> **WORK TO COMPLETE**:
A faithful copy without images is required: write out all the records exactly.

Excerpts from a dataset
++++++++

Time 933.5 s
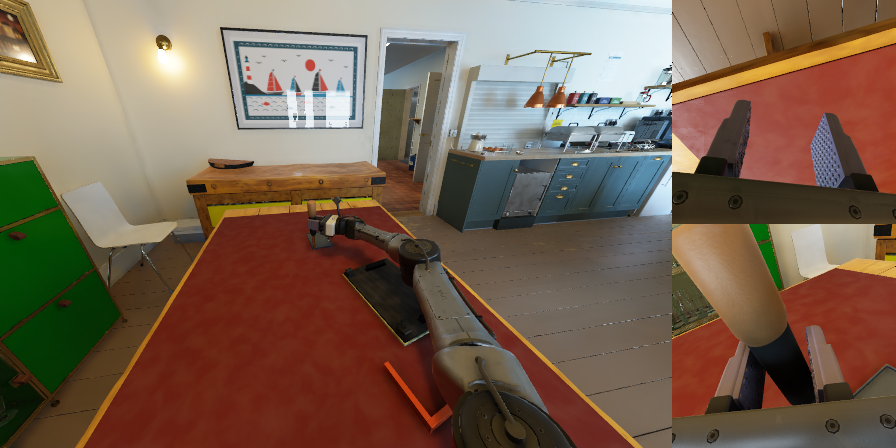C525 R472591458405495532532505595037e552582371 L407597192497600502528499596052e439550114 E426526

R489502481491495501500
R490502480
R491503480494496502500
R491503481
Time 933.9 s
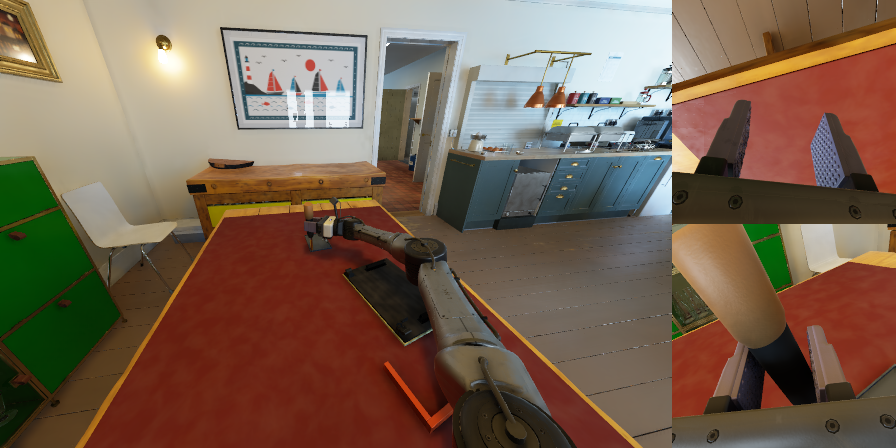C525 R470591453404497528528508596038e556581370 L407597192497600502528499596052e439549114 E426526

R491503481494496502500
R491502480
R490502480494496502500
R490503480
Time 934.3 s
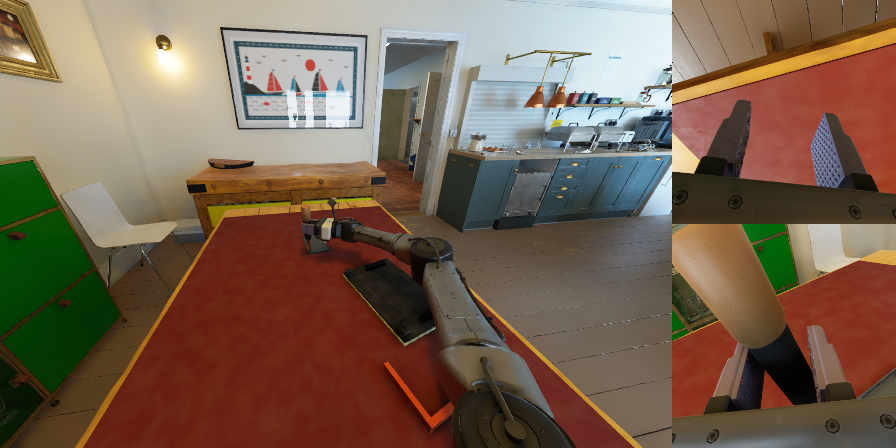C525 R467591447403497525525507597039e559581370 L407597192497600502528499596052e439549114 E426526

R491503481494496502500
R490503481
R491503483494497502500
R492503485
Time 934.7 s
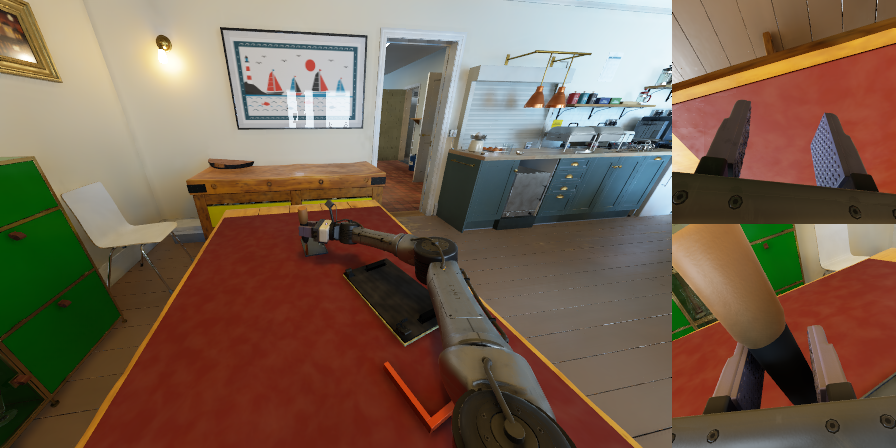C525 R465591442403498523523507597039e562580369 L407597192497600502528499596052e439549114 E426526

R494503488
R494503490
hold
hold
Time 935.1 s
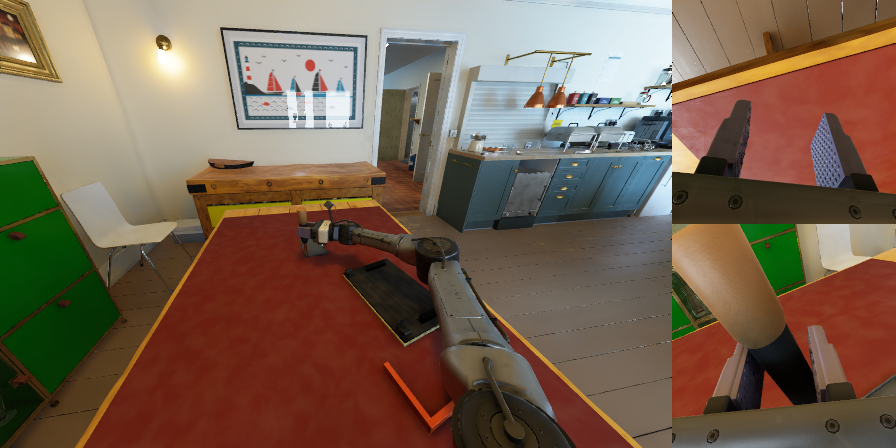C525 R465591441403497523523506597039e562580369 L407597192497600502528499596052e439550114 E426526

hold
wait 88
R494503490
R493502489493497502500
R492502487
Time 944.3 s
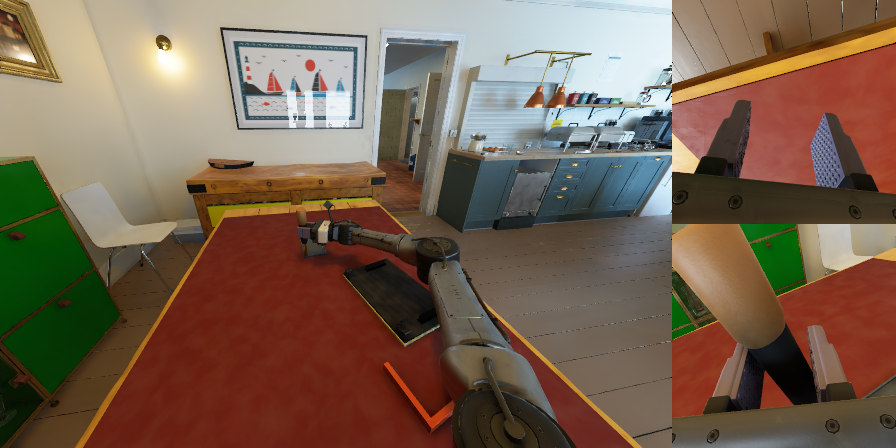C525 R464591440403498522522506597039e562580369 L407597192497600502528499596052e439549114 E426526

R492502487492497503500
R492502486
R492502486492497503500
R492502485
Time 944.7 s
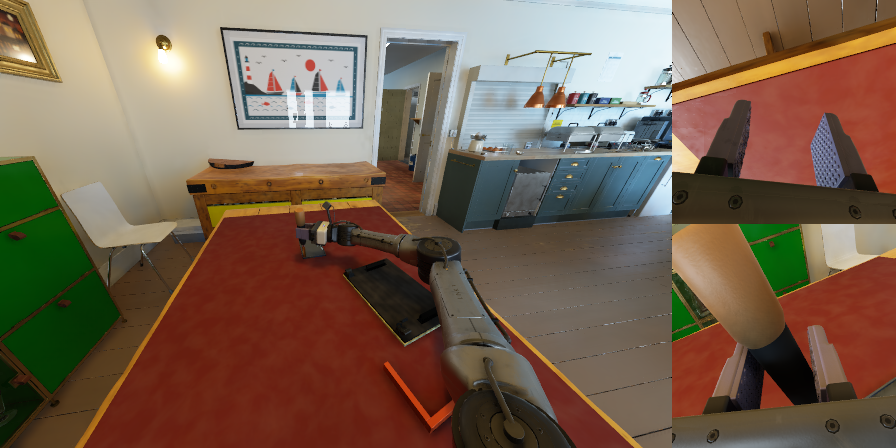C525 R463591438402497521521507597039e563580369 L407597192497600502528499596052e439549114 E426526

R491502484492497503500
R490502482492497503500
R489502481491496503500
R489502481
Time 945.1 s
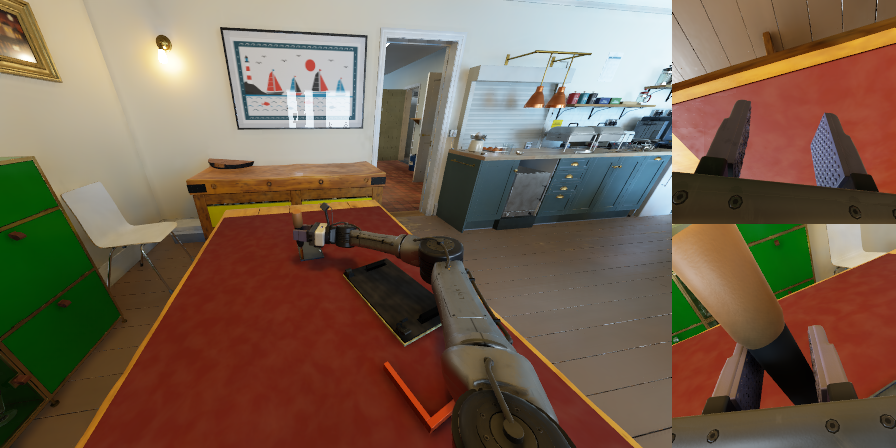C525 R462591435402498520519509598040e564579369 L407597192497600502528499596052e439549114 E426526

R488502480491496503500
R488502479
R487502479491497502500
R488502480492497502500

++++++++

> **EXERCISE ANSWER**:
Time 933.5 s
C525 R472591458405495532532505595037e552582371 L407597192497600502528499596052e439550114 E426526

R489502481491495501500
R490502480
R491503480494496502500
R491503481
Time 933.9 s
C525 R470591453404497528528508596038e556581370 L407597192497600502528499596052e439549114 E426526

R491503481494496502500
R491502480
R490502480494496502500
R490503480
Time 934.3 s
C525 R467591447403497525525507597039e559581370 L407597192497600502528499596052e439549114 E426526

R491503481494496502500
R490503481
R491503483494497502500
R492503485
Time 934.7 s
C525 R465591442403498523523507597039e562580369 L407597192497600502528499596052e439549114 E426526

R494503488
R494503490
hold
hold
Time 935.1 s
C525 R465591441403497523523506597039e562580369 L407597192497600502528499596052e439550114 E426526

hold
wait 88
R494503490
R493502489493497502500
R492502487
Time 944.3 s
C525 R464591440403498522522506597039e562580369 L407597192497600502528499596052e439549114 E426526

R492502487492497503500
R492502486
R492502486492497503500
R492502485
Time 944.7 s
C525 R463591438402497521521507597039e563580369 L407597192497600502528499596052e439549114 E426526

R491502484492497503500
R490502482492497503500
R489502481491496503500
R489502481
Time 945.1 s
C525 R462591435402498520519509598040e564579369 L407597192497600502528499596052e439549114 E426526

R488502480491496503500
R488502479
R487502479491497502500
R488502480492497502500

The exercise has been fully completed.